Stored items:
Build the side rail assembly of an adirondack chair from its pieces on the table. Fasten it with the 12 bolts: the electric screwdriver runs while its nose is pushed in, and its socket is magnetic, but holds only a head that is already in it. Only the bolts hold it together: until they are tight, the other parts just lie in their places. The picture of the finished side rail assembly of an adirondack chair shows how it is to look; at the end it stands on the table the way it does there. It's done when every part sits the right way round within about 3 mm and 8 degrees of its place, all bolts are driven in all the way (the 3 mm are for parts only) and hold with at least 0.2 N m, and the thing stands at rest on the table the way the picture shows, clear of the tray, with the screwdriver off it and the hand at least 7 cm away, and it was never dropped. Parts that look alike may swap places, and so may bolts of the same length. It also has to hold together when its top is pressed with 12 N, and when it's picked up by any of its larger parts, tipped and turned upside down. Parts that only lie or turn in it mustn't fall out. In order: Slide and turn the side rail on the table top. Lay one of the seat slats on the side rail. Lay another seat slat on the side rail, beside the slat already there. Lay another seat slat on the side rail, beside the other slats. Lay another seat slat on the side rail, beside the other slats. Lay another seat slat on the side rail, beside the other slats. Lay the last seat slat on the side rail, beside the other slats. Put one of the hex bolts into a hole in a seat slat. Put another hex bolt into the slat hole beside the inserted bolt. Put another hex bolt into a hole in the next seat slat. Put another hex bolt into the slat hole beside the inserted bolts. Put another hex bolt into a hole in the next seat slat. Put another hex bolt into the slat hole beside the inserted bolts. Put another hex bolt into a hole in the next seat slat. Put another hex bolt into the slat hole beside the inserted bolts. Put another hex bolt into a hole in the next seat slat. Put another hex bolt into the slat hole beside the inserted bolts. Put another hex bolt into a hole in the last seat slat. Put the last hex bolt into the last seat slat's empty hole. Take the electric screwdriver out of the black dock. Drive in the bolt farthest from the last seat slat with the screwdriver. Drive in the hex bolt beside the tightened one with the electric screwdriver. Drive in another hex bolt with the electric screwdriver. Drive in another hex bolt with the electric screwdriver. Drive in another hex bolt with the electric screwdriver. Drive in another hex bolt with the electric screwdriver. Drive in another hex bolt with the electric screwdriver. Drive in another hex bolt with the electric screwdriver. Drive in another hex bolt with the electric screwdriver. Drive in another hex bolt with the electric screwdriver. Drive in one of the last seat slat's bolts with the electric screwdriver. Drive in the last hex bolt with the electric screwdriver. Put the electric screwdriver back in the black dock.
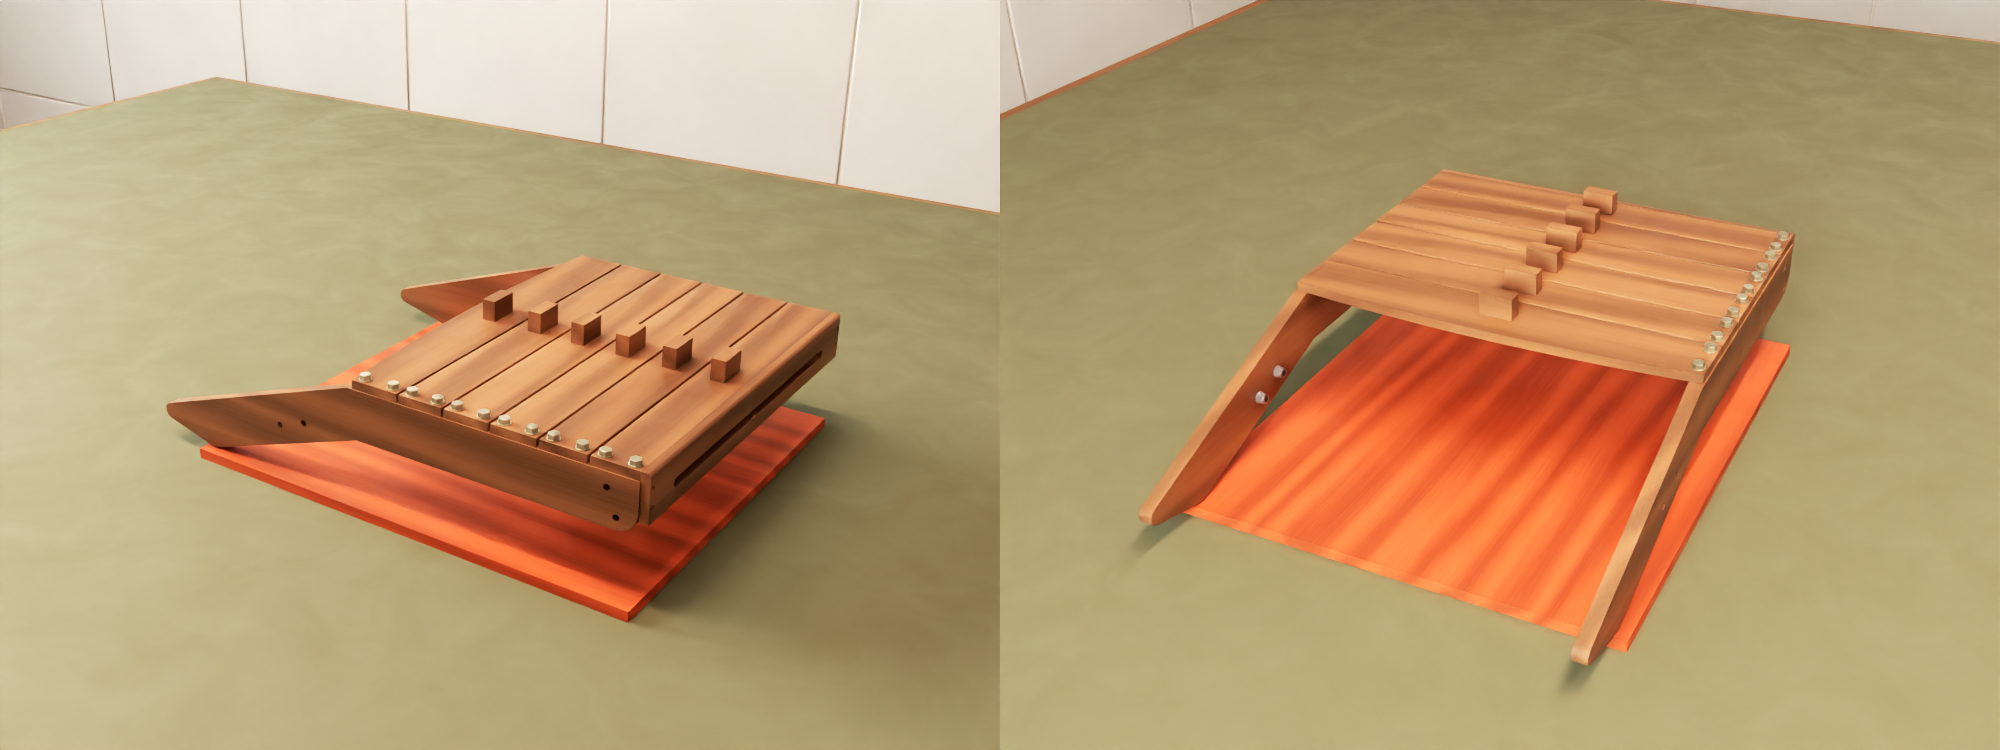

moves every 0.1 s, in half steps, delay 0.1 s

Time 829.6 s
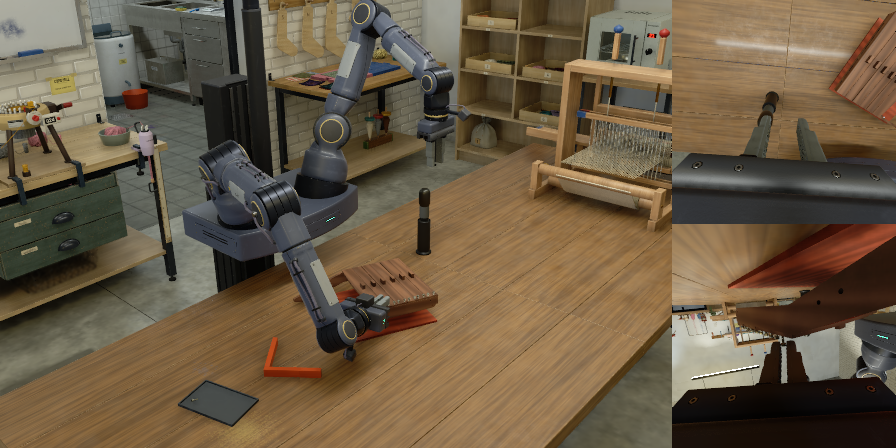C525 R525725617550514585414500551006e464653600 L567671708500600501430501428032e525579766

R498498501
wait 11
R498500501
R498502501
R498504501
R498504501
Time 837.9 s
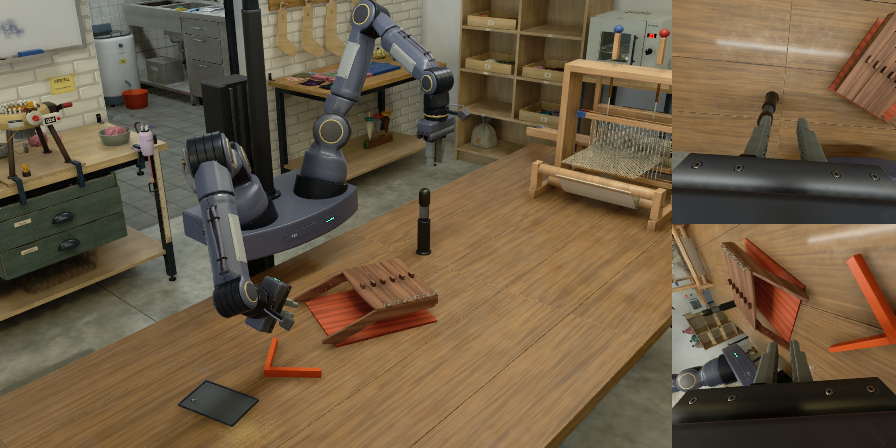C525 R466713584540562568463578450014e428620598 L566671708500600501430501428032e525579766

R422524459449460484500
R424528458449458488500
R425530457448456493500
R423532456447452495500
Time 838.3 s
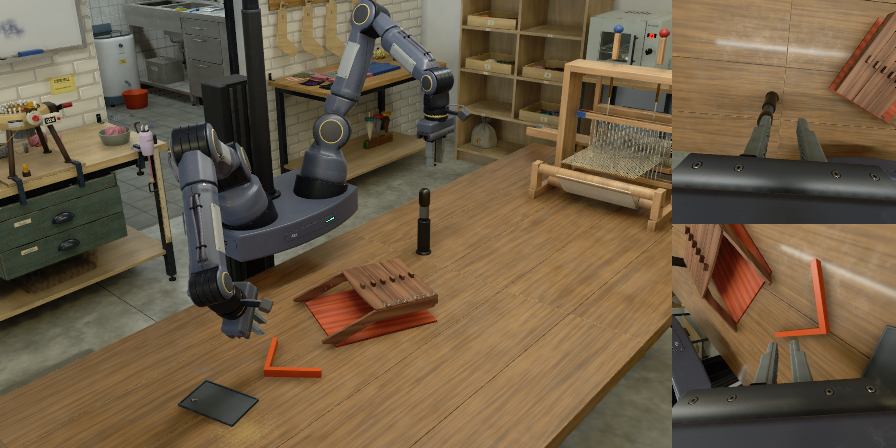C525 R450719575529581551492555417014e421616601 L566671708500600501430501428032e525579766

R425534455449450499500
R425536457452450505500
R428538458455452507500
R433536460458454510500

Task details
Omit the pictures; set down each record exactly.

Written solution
Build the side rail assembly of an adirondack chair from its pieces on the table. Fasten it with the 12 bolts: the electric screwdriver runs while its nose is pushed in, and its socket is magnetic, but holds only a head that is already in it. Only the bolts hold it together: until they are tight, the other parts just lie in their places. The picture of the finished side rail assembly of an adirondack chair shows how it is to look; at the end it stands on the table the way it does there. It's done when every part sits the right way round within about 3 mm and 8 degrees of its place, all bolts are driven in all the way (the 3 mm are for parts only) and hold with at least 0.2 N m, and the thing stands at rest on the table the way the picture shows, clear of the tray, with the screwdriver off it and the hand at least 7 cm away, and it was never dropped. Parts that look alike may swap places, and so may bolts of the same length. It also has to hold together when its top is pressed with 12 N, and when it's picked up by any of its larger parts, tipped and turned upside down. Parts that only lie or turn in it mustn't fall out. In order: Slide and turn the side rail on the table top. Lay one of the seat slats on the side rail. Lay another seat slat on the side rail, beside the slat already there. Lay another seat slat on the side rail, beside the other slats. Lay another seat slat on the side rail, beside the other slats. Lay another seat slat on the side rail, beside the other slats. Lay the last seat slat on the side rail, beside the other slats. Put one of the hex bolts into a hole in a seat slat. Put another hex bolt into the slat hole beside the inserted bolt. Put another hex bolt into a hole in the next seat slat. Put another hex bolt into the slat hole beside the inserted bolts. Put another hex bolt into a hole in the next seat slat. Put another hex bolt into the slat hole beside the inserted bolts. Put another hex bolt into a hole in the next seat slat. Put another hex bolt into the slat hole beside the inserted bolts. Put another hex bolt into a hole in the next seat slat. Put another hex bolt into the slat hole beside the inserted bolts. Put another hex bolt into a hole in the last seat slat. Put the last hex bolt into the last seat slat's empty hole. Take the electric screwdriver out of the black dock. Drive in the bolt farthest from the last seat slat with the screwdriver. Drive in the hex bolt beside the tightened one with the electric screwdriver. Drive in another hex bolt with the electric screwdriver. Drive in another hex bolt with the electric screwdriver. Drive in another hex bolt with the electric screwdriver. Drive in another hex bolt with the electric screwdriver. Drive in another hex bolt with the electric screwdriver. Drive in another hex bolt with the electric screwdriver. Drive in another hex bolt with the electric screwdriver. Drive in another hex bolt with the electric screwdriver. Drive in one of the last seat slat's bolts with the electric screwdriver. Drive in the last hex bolt with the electric screwdriver. Put the electric screwdriver back in the black dock.

moves every 0.1 s, in half steps, delay 0.1 s

Time 829.6 s
C525 R525725617550514585414500551006e464653600 L567671708500600501430501428032e525579766

R498498501
wait 11
R498500501
R498502501
R498504501
R498504501
Time 837.9 s
C525 R466713584540562568463578450014e428620598 L566671708500600501430501428032e525579766

R422524459449460484500
R424528458449458488500
R425530457448456493500
R423532456447452495500
Time 838.3 s
C525 R450719575529581551492555417014e421616601 L566671708500600501430501428032e525579766

R425534455449450499500
R425536457452450505500
R428538458455452507500
R433536460458454510500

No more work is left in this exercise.